また、町内唯一の医療機関であります国民健康保険病院は、医師・医療スタッフの確保をしながら良質な医療の提供、経営改善に努めていくとともに、南檜山メディカルネットワーク構想を踏まえ、檜山南部の医療機関と連携し、さらなる地域医療の充実に努めて参ります。
現在、本町の防災無線は移動系といわれる方式で整備されています。令和2年度に電波の周波数帯の変更により多額の費用を投入し基地局等の設備を更新したところですが、近年の豪雨災害により国の指針においても、各世帯に無線機を配置する「同報系」の整備に努めるよう示されたところであります。
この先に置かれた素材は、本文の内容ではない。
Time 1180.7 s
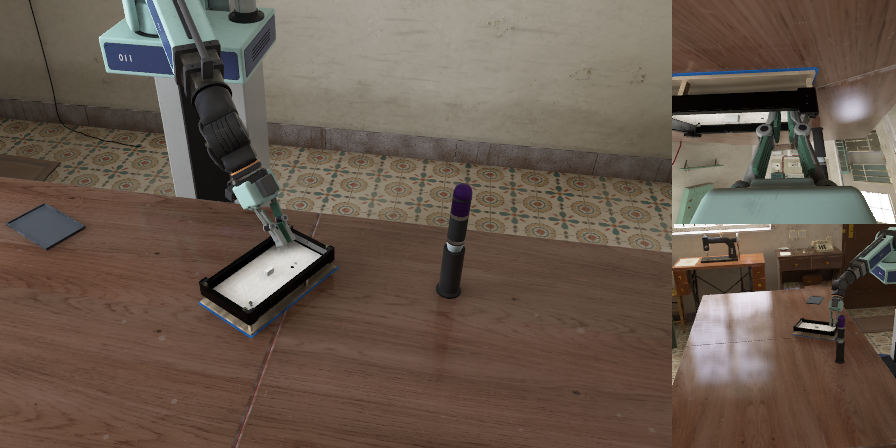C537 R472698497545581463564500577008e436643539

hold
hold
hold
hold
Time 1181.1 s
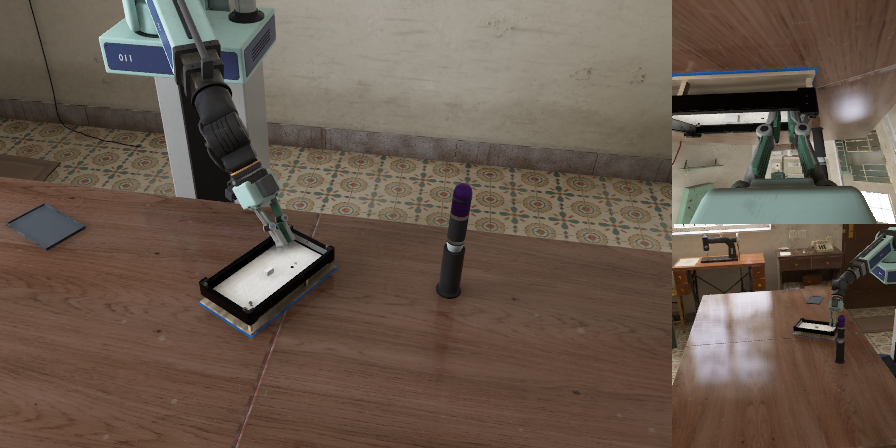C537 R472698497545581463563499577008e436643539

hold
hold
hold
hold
最近では、これまでと違った方式の受信機も出てきていることから、先進自治体の例も参考としながら、導入に向けて検討して参ります。
政府がカーボンニュートラル宣言を行った令和2年10月から2年半が経過し、全国各地域で2050年カーボンニュートラル達成に向けた動きが加速しています。
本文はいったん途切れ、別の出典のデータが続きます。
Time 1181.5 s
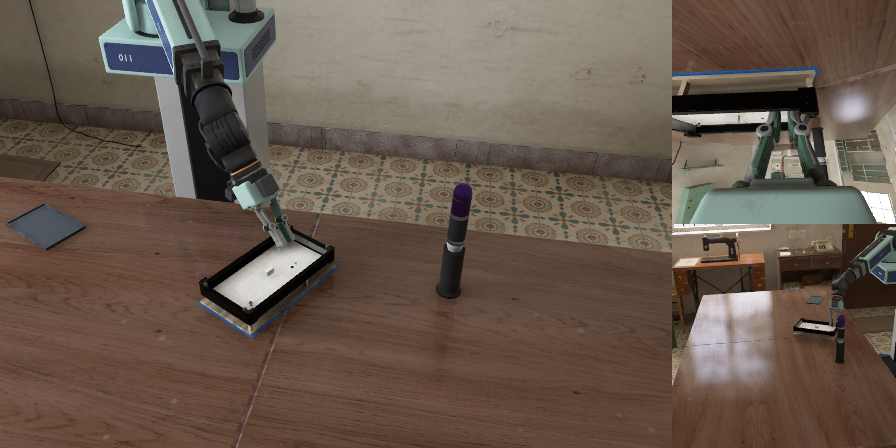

当町においても今年1月にゼロカーボンシティ宣言を行い、脱炭素社会の実現に向け、長期安定的なエネルギー対策として、太陽光発電や小水力発電などによる再生可能エネルギーの地産地消を促進し、基幹産業である農業振興を中心に、持続可能な地域づくりを推進していきます。
延期となっていた地域新電力会社の設立や、8月に予定されている環境省の第4回脱炭素先行地域への申請に引き続き取り組み、国の補助金などの特定財源を確保しながら再生可能エネルギーの導入を積極的に進めて参ります。
まず、生活交通対策であります。
地域住民の日常生活に必要不可欠な公共交通路線である国道227号は、檜山管内の重要路線で北海道新幹線新函館北斗駅に接続する幹線国道に位置付けられており、高速交通体系の骨格を形成する上で、大きな役割を担う路線であります。
また、高度な医療を函館圏に依存する南檜山地域にあっては、いわば「命の道」でもあります。
狭小トンネルの解消について、これまで国へ要望し、今年度より本格的に掘削工事が着手され、早期の完成を目指します。
また、乙部厚沢部線江差町界付近の道路低地解消は来年度、事業が完了し、同じく赤沼地内歩道整備につきましても、早期整備を要請したところ、用地調査が進められました。
町道では、適正な維持管理及び冬期間における除排雪体制の整備を図り、通行に支障が生じることのないよう、住民の交通と安全を確保してまいります。
また、橋梁については、長寿命化修繕計画に基づき、順次工事を実施してまいります。
本町の財政は、これまでの行財政改革などによって、健全な財政運営を維持しておりますが、町税等の自主財源に乏しく、歳入の過半を占める地方交付税の行方次第では、極めて厳しい状況となります。限りある財源を最大限に生かす創意工夫と柔軟な発想をもって、事務事業を検証し、効率的な施策の展開、質の高い行政サービスの提供を目指します。
職員、一人ひとりの行政能力の向上を図るため、職員研修の充実を図り、質の高い行政サービスを提供して参ります。
これまでどおり、厚沢部町情報公開条例に基づき、町の透明性の確保に努めます。
教育行政の詳細につきましては、教育長から方針が示されますが、教育委員会とともに学校や社会での教育活動が望ましい環境の中で展開されるよう、努めてまいります。
また、町民の皆さんが生きがいのある生活を送ることができるよう生涯学習、生涯スポーツ等の充実にも努めて参ります。
以上、私の町政執行に対する所信と施策の一部を申し上げました。
町民の皆さんの期待と信頼に応えるべく誠心誠意、課題解決に向けて邁進する所存でありますので、議会並びに町民の皆さんには、より一層のご理解とご支援、ご協力賜りますよう宜しくお願い申し上げます。